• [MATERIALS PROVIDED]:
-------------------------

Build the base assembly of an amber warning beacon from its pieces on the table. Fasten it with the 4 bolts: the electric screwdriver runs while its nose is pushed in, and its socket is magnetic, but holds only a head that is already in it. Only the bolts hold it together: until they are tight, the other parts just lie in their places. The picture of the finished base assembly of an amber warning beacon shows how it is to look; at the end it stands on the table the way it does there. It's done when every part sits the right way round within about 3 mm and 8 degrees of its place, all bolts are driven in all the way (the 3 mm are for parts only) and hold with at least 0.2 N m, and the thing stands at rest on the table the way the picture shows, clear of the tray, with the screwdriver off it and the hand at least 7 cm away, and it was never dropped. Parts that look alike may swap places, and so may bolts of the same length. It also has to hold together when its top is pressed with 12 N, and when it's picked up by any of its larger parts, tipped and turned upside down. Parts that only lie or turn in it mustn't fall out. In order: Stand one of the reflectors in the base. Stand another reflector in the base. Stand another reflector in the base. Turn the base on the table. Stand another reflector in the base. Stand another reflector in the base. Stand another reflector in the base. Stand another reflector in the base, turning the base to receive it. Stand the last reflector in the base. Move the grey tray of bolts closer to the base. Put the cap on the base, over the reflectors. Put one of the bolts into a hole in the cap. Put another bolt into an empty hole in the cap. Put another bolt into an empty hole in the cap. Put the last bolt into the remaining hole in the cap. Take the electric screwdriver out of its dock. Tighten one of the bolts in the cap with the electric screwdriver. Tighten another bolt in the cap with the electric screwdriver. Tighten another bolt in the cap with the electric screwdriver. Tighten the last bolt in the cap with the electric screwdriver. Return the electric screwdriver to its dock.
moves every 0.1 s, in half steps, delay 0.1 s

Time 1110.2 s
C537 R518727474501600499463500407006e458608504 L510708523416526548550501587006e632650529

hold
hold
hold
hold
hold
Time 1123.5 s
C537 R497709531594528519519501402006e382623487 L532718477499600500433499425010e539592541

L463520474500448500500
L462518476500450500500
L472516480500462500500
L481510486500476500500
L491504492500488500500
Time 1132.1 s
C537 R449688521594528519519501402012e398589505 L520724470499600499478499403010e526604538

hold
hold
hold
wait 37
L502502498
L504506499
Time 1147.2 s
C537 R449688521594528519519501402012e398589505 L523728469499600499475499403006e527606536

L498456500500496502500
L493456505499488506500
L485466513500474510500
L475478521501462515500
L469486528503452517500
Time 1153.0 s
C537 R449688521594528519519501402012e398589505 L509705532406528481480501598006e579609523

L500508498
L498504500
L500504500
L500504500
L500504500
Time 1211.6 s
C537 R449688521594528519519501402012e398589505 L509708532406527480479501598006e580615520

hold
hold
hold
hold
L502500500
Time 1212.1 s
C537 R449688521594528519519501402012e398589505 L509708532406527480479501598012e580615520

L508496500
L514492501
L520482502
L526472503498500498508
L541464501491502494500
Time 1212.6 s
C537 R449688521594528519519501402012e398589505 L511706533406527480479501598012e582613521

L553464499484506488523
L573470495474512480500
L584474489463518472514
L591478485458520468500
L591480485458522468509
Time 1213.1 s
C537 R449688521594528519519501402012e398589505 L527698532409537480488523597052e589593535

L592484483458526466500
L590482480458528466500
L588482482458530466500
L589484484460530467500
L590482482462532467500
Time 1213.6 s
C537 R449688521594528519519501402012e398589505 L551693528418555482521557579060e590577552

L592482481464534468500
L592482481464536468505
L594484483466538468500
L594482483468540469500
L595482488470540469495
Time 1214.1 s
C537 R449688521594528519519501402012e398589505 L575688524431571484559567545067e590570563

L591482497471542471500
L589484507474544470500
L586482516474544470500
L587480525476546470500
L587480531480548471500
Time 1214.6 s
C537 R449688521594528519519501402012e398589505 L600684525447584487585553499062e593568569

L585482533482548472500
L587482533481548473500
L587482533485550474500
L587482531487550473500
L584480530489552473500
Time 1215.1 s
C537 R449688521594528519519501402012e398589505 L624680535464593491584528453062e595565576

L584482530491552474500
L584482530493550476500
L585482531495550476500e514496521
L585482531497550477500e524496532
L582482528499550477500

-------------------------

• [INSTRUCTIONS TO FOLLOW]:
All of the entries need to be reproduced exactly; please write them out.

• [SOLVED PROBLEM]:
Build the base assembly of an amber warning beacon from its pieces on the table. Fasten it with the 4 bolts: the electric screwdriver runs while its nose is pushed in, and its socket is magnetic, but holds only a head that is already in it. Only the bolts hold it together: until they are tight, the other parts just lie in their places. The picture of the finished base assembly of an amber warning beacon shows how it is to look; at the end it stands on the table the way it does there. It's done when every part sits the right way round within about 3 mm and 8 degrees of its place, all bolts are driven in all the way (the 3 mm are for parts only) and hold with at least 0.2 N m, and the thing stands at rest on the table the way the picture shows, clear of the tray, with the screwdriver off it and the hand at least 7 cm away, and it was never dropped. Parts that look alike may swap places, and so may bolts of the same length. It also has to hold together when its top is pressed with 12 N, and when it's picked up by any of its larger parts, tipped and turned upside down. Parts that only lie or turn in it mustn't fall out. In order: Stand one of the reflectors in the base. Stand another reflector in the base. Stand another reflector in the base. Turn the base on the table. Stand another reflector in the base. Stand another reflector in the base. Stand another reflector in the base. Stand another reflector in the base, turning the base to receive it. Stand the last reflector in the base. Move the grey tray of bolts closer to the base. Put the cap on the base, over the reflectors. Put one of the bolts into a hole in the cap. Put another bolt into an empty hole in the cap. Put another bolt into an empty hole in the cap. Put the last bolt into the remaining hole in the cap. Take the electric screwdriver out of its dock. Tighten one of the bolts in the cap with the electric screwdriver. Tighten another bolt in the cap with the electric screwdriver. Tighten another bolt in the cap with the electric screwdriver. Tighten the last bolt in the cap with the electric screwdriver. Return the electric screwdriver to its dock.
moves every 0.1 s, in half steps, delay 0.1 s

Time 1110.2 s
C537 R518727474501600499463500407006e458608504 L510708523416526548550501587006e632650529

hold
hold
hold
hold
hold
Time 1123.5 s
C537 R497709531594528519519501402006e382623487 L532718477499600500433499425010e539592541

L463520474500448500500
L462518476500450500500
L472516480500462500500
L481510486500476500500
L491504492500488500500
Time 1132.1 s
C537 R449688521594528519519501402012e398589505 L520724470499600499478499403010e526604538

hold
hold
hold
wait 37
L502502498
L504506499
Time 1147.2 s
C537 R449688521594528519519501402012e398589505 L523728469499600499475499403006e527606536

L498456500500496502500
L493456505499488506500
L485466513500474510500
L475478521501462515500
L469486528503452517500
Time 1153.0 s
C537 R449688521594528519519501402012e398589505 L509705532406528481480501598006e579609523

L500508498
L498504500
L500504500
L500504500
L500504500
Time 1211.6 s
C537 R449688521594528519519501402012e398589505 L509708532406527480479501598006e580615520

hold
hold
hold
hold
L502500500
Time 1212.1 s
C537 R449688521594528519519501402012e398589505 L509708532406527480479501598012e580615520

L508496500
L514492501
L520482502
L526472503498500498508
L541464501491502494500
Time 1212.6 s
C537 R449688521594528519519501402012e398589505 L511706533406527480479501598012e582613521

L553464499484506488523
L573470495474512480500
L584474489463518472514
L591478485458520468500
L591480485458522468509
Time 1213.1 s
C537 R449688521594528519519501402012e398589505 L527698532409537480488523597052e589593535

L592484483458526466500
L590482480458528466500
L588482482458530466500
L589484484460530467500
L590482482462532467500
Time 1213.6 s
C537 R449688521594528519519501402012e398589505 L551693528418555482521557579060e590577552

L592482481464534468500
L592482481464536468505
L594484483466538468500
L594482483468540469500
L595482488470540469495
Time 1214.1 s
C537 R449688521594528519519501402012e398589505 L575688524431571484559567545067e590570563

L591482497471542471500
L589484507474544470500
L586482516474544470500
L587480525476546470500
L587480531480548471500
Time 1214.6 s
C537 R449688521594528519519501402012e398589505 L600684525447584487585553499062e593568569

L585482533482548472500
L587482533481548473500
L587482533485550474500
L587482531487550473500
L584480530489552473500
Time 1215.1 s
C537 R449688521594528519519501402012e398589505 L624680535464593491584528453062e595565576

L584482530491552474500
L584482530493550476500
L585482531495550476500e514496521
L585482531497550477500e524496532
L582482528499550477500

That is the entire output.